Uma frase muito comum nas discussões estratégicas é:
“Nosso cliente B2B ainda prefere comprar com o representante.”
Em muitos casos isso é verdade.
Mas talvez exista uma nuance importante aqui:
O cliente pode preferir o relacionamento humano para decisões importantes,
mas ainda assim desejar autonomia operacional.

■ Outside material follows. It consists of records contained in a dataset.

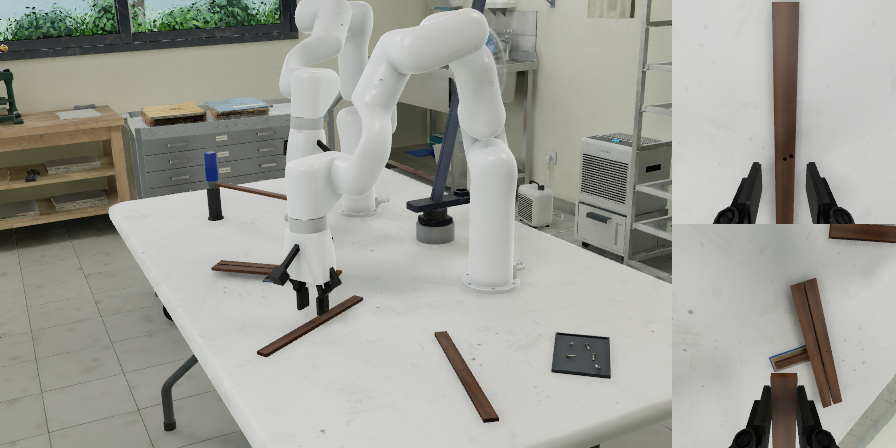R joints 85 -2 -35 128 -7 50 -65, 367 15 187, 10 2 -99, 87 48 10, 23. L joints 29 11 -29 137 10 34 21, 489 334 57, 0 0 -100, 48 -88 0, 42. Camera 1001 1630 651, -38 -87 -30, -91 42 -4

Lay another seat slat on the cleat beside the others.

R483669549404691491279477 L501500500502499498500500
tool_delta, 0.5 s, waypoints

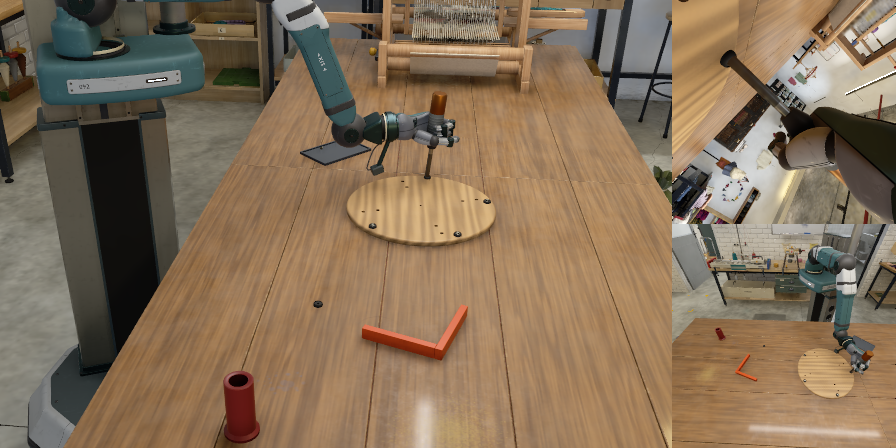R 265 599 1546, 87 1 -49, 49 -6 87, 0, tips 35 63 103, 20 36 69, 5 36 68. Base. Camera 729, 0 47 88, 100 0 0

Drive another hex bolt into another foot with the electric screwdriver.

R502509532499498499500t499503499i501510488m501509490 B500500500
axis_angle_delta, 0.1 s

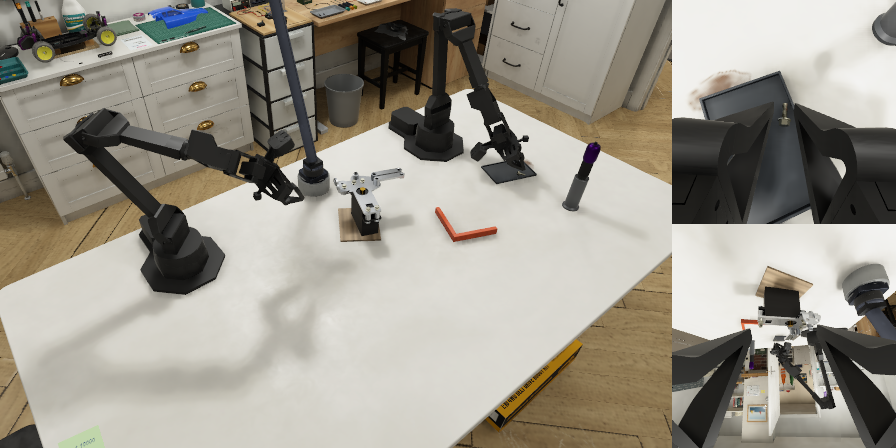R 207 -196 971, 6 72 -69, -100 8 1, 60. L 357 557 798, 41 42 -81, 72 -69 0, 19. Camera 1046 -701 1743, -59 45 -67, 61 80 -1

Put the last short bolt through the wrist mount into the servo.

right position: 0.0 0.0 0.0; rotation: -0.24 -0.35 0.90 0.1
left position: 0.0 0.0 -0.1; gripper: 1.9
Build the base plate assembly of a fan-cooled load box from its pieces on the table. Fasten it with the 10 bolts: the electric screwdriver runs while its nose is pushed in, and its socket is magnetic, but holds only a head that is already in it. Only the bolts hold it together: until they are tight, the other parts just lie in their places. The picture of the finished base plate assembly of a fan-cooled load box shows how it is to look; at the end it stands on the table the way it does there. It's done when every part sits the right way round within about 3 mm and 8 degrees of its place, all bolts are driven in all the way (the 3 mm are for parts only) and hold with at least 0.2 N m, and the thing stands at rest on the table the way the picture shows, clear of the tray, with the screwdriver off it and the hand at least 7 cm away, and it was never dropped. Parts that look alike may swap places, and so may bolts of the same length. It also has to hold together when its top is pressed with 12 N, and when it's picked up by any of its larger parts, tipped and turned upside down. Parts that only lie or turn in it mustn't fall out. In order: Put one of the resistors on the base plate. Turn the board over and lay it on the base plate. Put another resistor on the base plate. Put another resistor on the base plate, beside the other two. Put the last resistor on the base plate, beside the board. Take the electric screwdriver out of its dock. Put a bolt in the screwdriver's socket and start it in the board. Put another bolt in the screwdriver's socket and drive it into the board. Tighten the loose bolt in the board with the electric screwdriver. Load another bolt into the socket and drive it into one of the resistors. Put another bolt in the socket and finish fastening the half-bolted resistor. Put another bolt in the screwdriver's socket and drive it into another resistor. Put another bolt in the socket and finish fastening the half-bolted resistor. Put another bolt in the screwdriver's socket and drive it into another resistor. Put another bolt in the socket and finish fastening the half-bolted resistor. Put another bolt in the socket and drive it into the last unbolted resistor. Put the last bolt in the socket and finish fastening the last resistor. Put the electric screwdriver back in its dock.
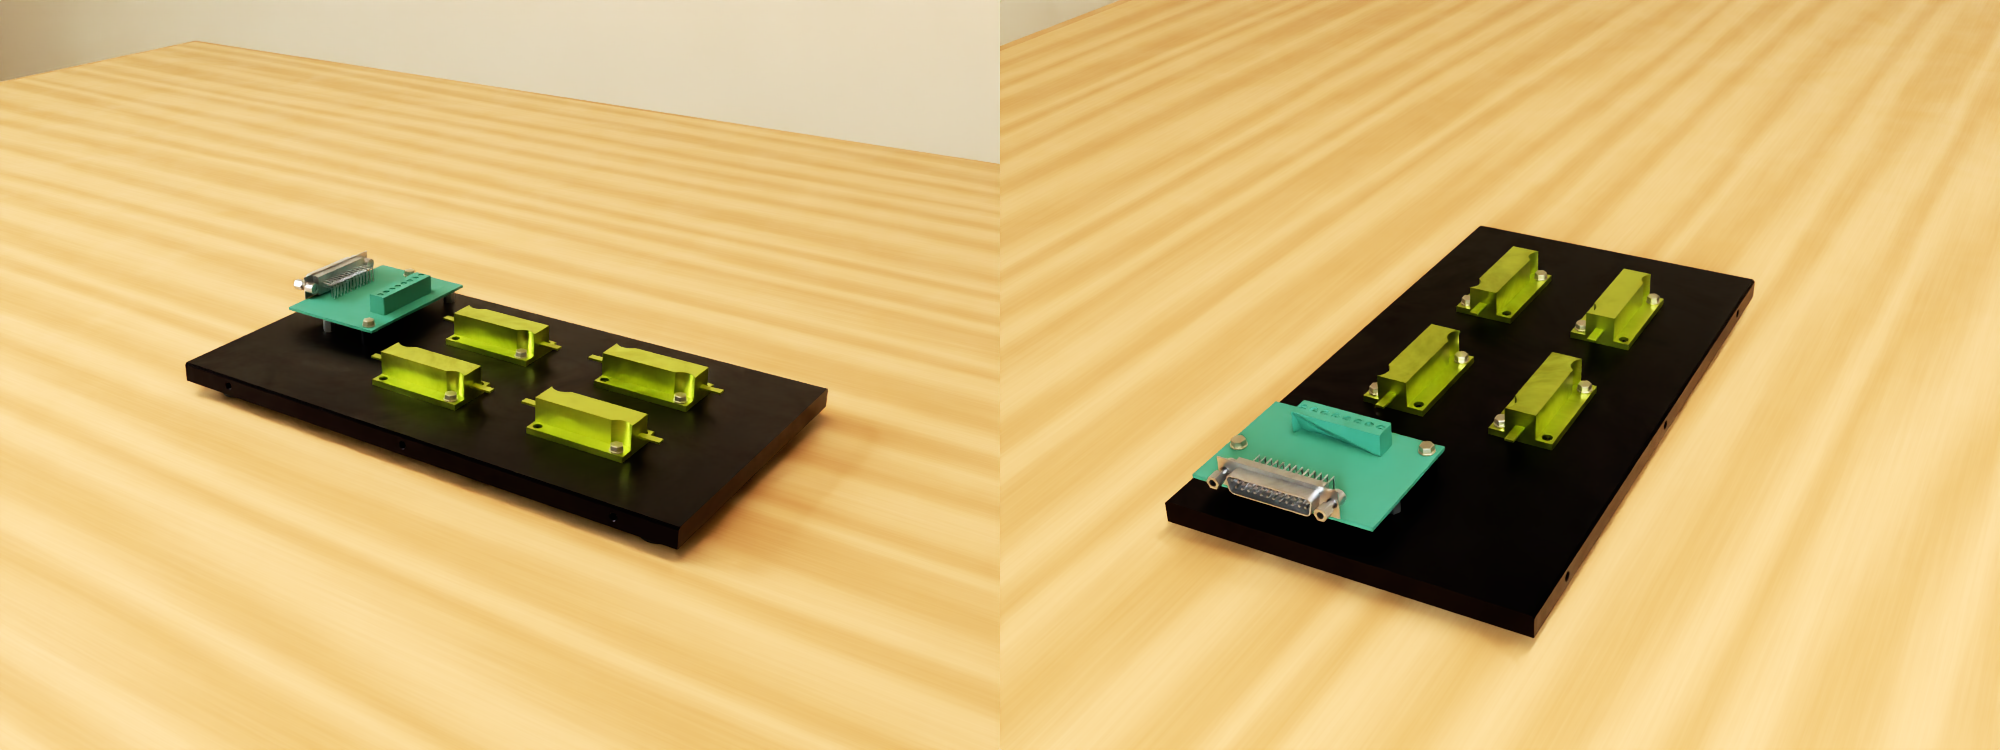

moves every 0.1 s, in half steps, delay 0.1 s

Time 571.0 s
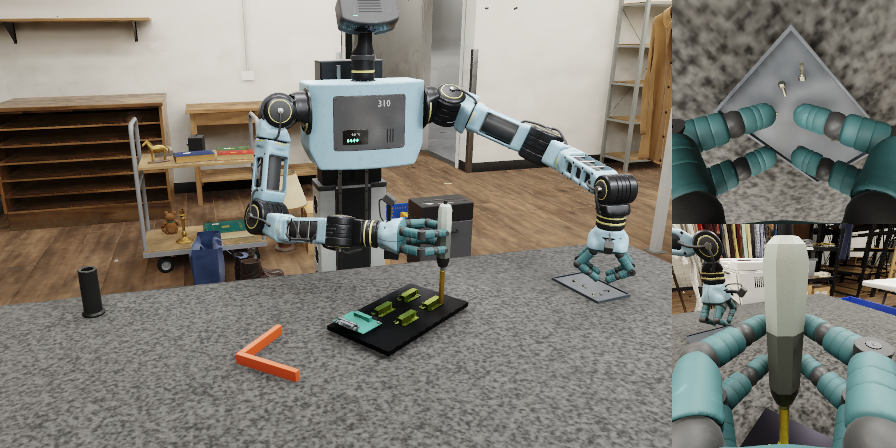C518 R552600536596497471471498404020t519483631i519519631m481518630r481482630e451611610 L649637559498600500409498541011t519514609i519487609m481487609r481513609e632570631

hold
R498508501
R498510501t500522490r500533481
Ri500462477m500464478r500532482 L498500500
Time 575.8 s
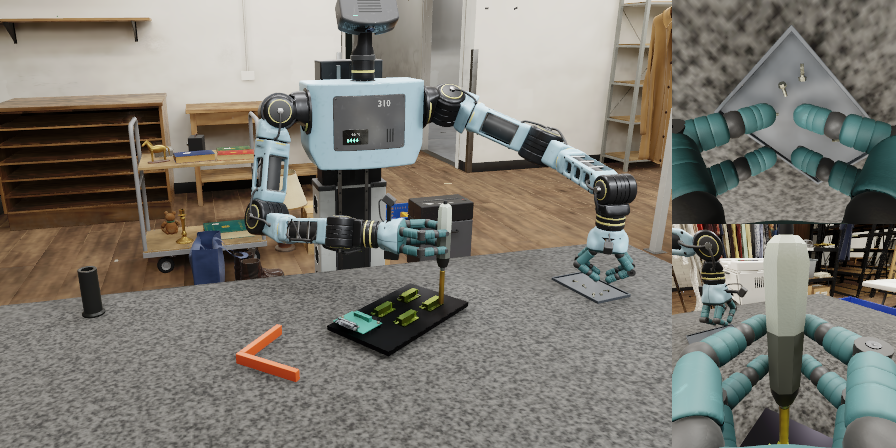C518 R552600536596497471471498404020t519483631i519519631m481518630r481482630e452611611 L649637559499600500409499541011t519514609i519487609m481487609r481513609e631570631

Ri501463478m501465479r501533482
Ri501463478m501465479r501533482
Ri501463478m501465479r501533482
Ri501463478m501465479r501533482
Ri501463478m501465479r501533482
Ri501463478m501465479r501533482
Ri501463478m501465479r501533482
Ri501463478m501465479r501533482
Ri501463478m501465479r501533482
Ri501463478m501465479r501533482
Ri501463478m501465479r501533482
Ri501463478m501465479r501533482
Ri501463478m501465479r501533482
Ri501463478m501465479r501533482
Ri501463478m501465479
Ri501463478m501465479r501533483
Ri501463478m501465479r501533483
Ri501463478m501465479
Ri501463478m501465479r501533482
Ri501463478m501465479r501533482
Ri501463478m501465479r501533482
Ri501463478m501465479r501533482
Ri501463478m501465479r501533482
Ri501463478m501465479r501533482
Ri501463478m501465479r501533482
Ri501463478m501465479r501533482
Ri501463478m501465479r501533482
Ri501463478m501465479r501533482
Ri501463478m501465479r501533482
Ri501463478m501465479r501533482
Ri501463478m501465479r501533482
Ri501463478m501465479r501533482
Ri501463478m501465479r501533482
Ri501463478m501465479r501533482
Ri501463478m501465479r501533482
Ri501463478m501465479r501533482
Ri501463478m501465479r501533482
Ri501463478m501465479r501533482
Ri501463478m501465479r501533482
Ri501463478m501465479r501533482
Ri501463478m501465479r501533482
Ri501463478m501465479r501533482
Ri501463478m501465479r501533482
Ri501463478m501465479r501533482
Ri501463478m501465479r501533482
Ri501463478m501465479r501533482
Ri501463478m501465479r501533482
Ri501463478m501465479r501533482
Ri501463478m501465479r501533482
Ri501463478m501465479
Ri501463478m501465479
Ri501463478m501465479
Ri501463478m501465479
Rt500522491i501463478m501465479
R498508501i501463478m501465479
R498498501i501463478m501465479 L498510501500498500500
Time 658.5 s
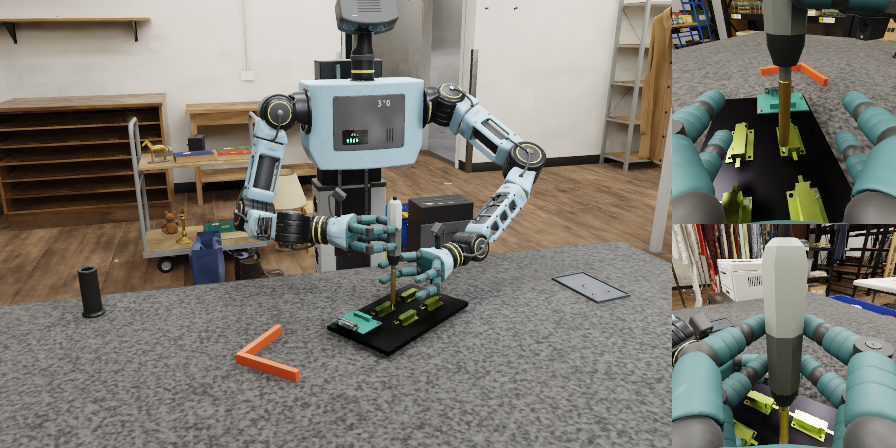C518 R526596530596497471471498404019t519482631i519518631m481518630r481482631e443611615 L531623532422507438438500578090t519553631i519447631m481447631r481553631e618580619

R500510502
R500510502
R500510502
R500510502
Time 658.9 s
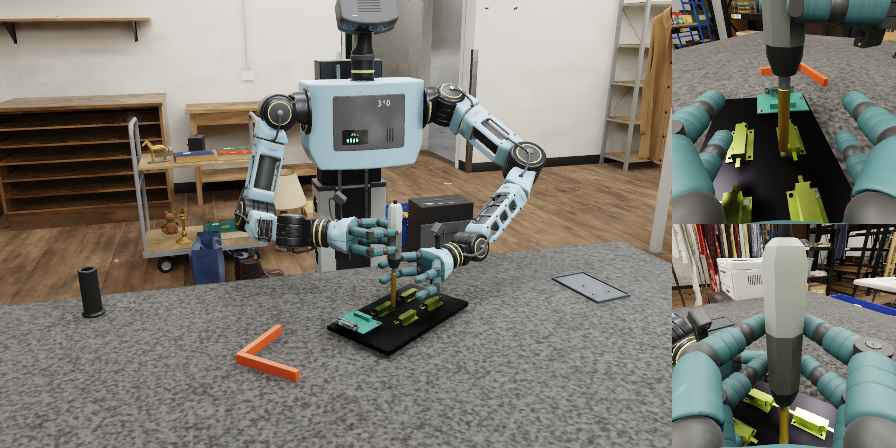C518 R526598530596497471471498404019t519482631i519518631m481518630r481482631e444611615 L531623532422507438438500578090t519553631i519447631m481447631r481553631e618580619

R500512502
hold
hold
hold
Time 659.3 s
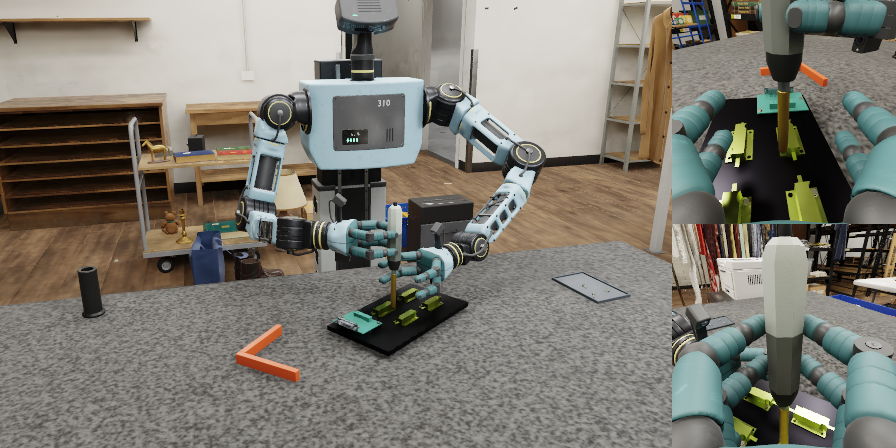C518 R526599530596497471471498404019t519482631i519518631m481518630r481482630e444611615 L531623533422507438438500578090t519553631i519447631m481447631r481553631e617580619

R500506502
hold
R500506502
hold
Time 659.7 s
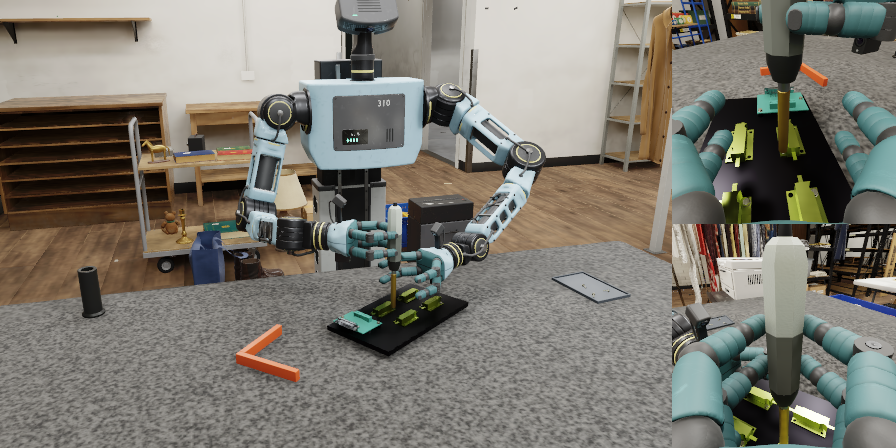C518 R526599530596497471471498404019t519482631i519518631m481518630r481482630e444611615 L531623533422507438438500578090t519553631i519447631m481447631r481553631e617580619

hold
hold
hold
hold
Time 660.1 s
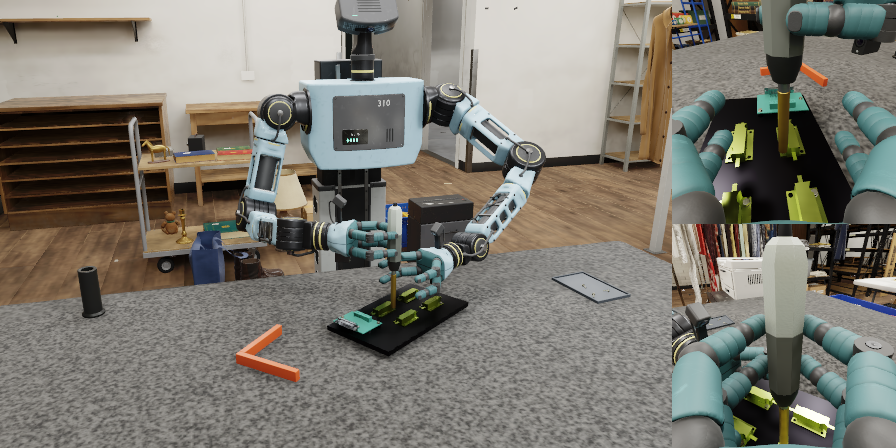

Ele pode querer conversar quando existe risco.
Mas não necessariamente quando precisa apenas:
Recomprar
Consultar pedido
Ver status
Emitir segunda via
Acompanhar entrega
Comparar histórico
Ou seja:
O cliente pode querer proximidade e eficiência ao mesmo tempo.
E talvez o verdadeiro desafio não seja escolher entre humano ou digital.
Talvez seja:
Definir onde cada um realmente gera valor.
O dado que ajuda a colocar isso em perspectiva
Estudos recentes indicam que compradores B2B continuam valorizando interação humana em decisões complexas ou estratégicas.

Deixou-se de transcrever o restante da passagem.